The march passed without a major incident, but there was tension between pro-Irish and pro-British groups as they staged rival demonstrations. Both sides hurled stones and other objects, police said.

Officers were wounded in an attack from pro-Irish youths throwing petrol bombs, fireworks and bricks. The Police Service said the officers' injuries were 'not life-threatening.'

More than 20 officers were injured, although none very seriously, police said.

'A large number of petrol bombs have been thrown at police. Two arrests have been made at this stage, although this number is expected to rise in the coming days as police continue with their evidence gathering operation,' a police statement said.

The police also said several vehicles were set on fire and pushed at police lines.

Riot police used water cannon and plastic bullets to bring the crowd under control. Sporadic violence continued for several hours.

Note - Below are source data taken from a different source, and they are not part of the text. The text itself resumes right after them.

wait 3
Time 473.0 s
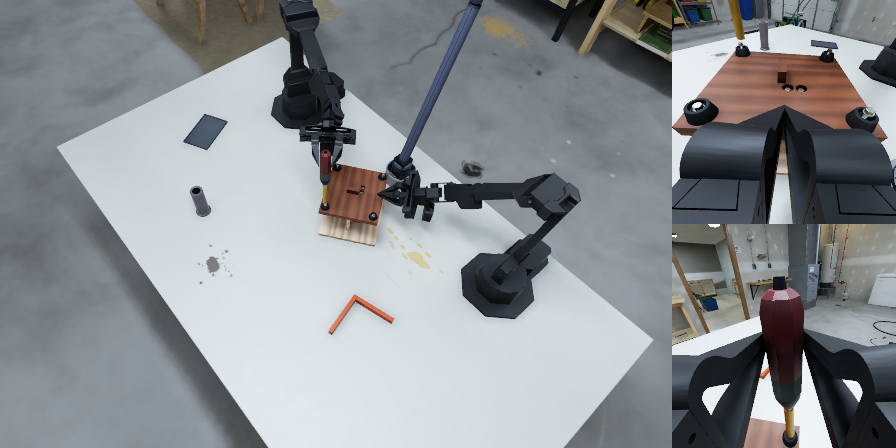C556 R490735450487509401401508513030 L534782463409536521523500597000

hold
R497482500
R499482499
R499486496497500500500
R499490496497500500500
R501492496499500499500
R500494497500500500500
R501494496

Police also reported minor clashes in a Protestant district beside Catholic Ardoyne. British loyalists there threw bricks and bottles at police.

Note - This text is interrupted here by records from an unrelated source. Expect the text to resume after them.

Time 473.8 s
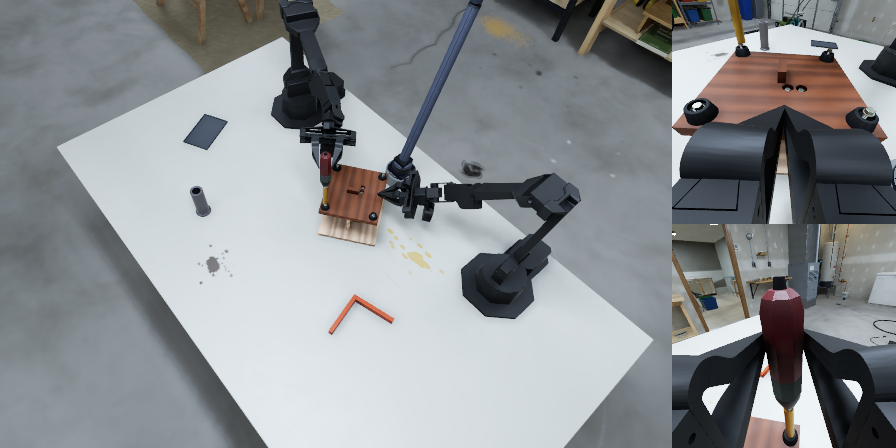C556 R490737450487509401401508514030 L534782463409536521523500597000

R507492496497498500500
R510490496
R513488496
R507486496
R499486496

Assistant Chief Constable Will Kerr, the officer in charge of the policing operation in Belfast, condemned the attacks on police.

'I am angry we have this annual madness when it seems that people think the peacekeepers are a legitimate target,' he said Friday.

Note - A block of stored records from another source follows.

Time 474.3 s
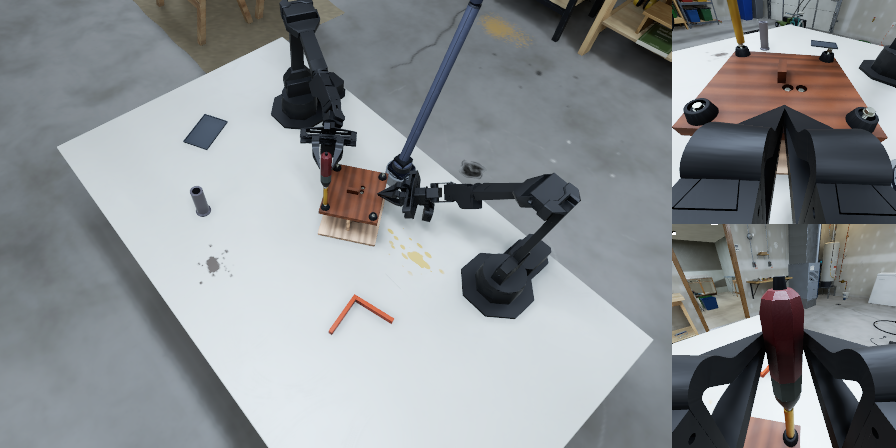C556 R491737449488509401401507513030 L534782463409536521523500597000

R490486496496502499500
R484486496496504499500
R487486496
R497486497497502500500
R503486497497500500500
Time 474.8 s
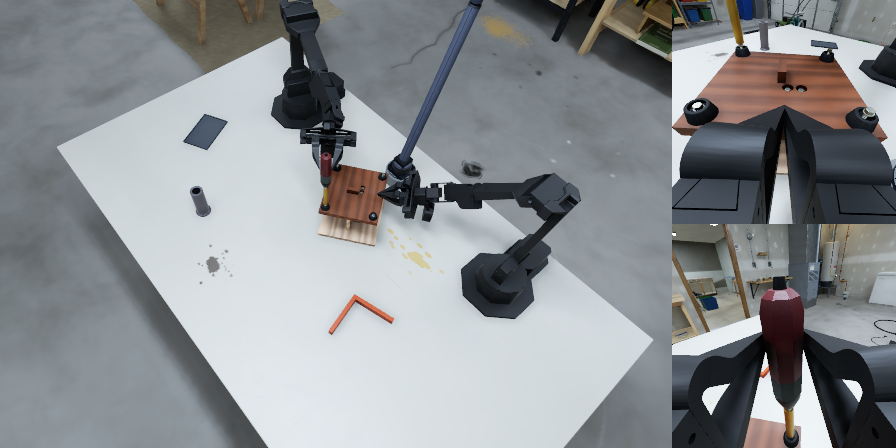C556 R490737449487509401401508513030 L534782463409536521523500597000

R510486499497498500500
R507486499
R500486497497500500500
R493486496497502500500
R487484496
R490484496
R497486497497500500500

He added that a 'significant number' of arrests would be made to ensure those involved in the violence 'are placed before the courts and answer for those actions.'

In a statement Thursday he said police were 'dealing with significant disorder' and urged calm in the area.

There was also disorder in the Northern Ireland city of Londonderry, or Derry, as many residents call it.

Police said petrol bombs were thrown at officers in the Bogside area, the scene of the Bloody Sunday killings by British soldiers in 1972.

Vehicles were also set alight in Derry, and a public bus was hijacked and burned in Craigavon, County Armagh.

Six men aged 18 to 34 have been charged with public order offenses during disturbances in Belfast on Wednesday night.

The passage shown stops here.